Every day is an opportunity to home-school children

Every day is an opportunity to home-school children

What you need to know:

Two weeks into the countrywide teachers’ strike and no end in sight got me thinking about how much children are going to miss.

Two weeks into the countrywide teachers’ strike and no end in sight got me thinking about how much children are going to miss. This, especially, bearing in mind how little time these children have compared to the amount of work they have to do in class.
Already with the uninterrupted term, the poor souls are packed with hours in classrooms and even more hours doing homework, some even doze off as they do the work.
A child sitting home with nothing to do is an unpleasant sight for any parent. This, I assume, besides the moral obligation, is the reason why many parents spend a fortune to send their children to expensive schools and even during holidays, spend heavily on programmes such as boot camps.

What now for these children in public schools who are home against theirs and their parents’ wishes?
Proponents for home-schooling have mentioned a number of advantages, key among which is the affordability.
In 2010, Daily Monitor interviewed Jackie Kikonyogo who home-schools her four children. Confidence was the value she looked at most when she decided to home-school them.
She said when she looked at her relatives who had been home-schooled, they were not the “usual shy and timid children”.

It is my general observation that children who spend a lot of time with the parents have an air about them that spells different from the others.
They speak their mind and are not afraid of being wrong, possibly because they have been taught that being wrong is not such a bad thing, after all. It is a learning process.

Then again, does home-schooling have to be scheduled?

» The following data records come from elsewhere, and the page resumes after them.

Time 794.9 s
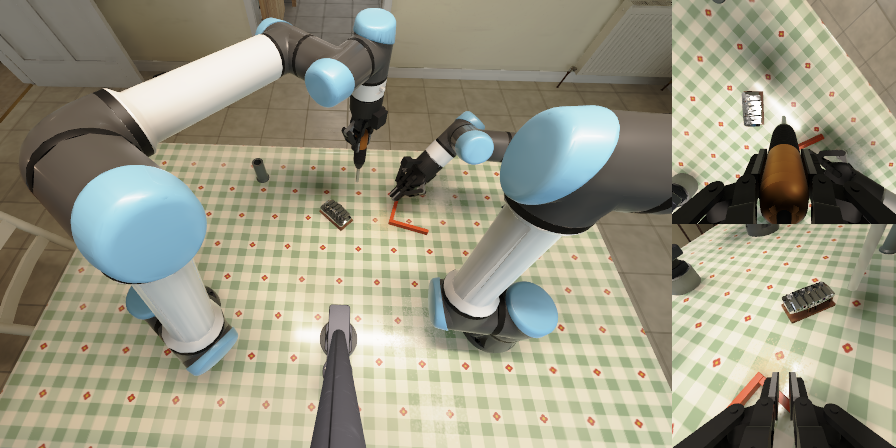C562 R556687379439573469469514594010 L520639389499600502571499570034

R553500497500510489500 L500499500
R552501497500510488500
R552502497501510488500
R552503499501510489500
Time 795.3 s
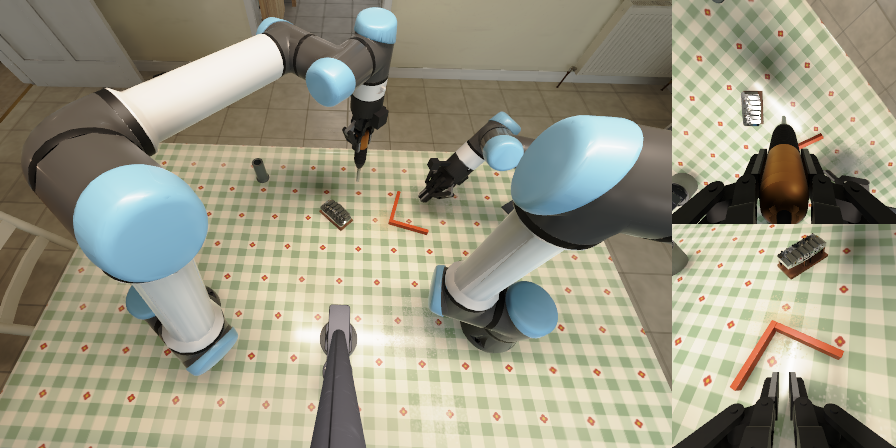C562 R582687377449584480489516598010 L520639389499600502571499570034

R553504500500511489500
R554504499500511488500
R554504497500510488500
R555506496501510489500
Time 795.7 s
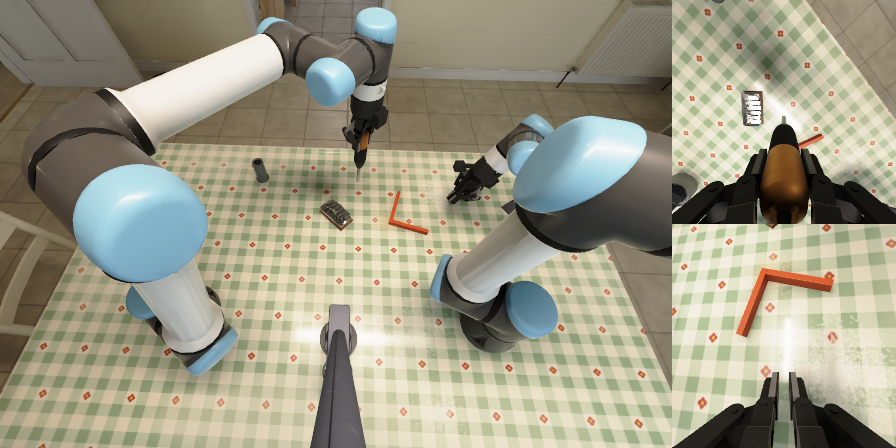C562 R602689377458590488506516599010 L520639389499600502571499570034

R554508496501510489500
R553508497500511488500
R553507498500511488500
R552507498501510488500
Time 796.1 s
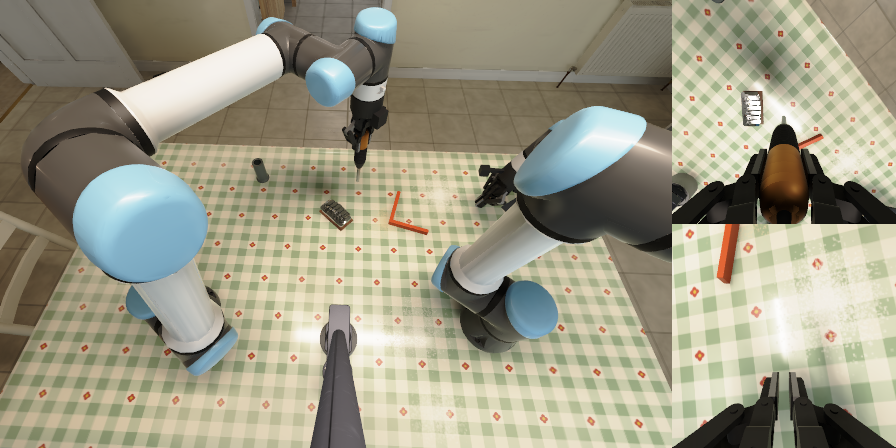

Must one wait until schools are closed, teachers are on strike or their children are not gaining much from their school to start home-schooling?
One of the oldest adages goes, “Charity begins at home,” it is my belief, therefore, that parents are the first teachers and indeed pundits have written that most of the child’s learning process begins at home.
For this reason, situations such as the current prolonged holiday should only serve to allow parents a little more time to complete the never ending ‘home-schooling’ syllabus with their children. Teach that child a thing or two about their culture or how to iron their own clothes or fix the bulb.

Moments children spend interacting with their parents are priceless and they are permanently imprinted on the children’s minds.
More permanent than all the learning and cram work that happens in the classrooms.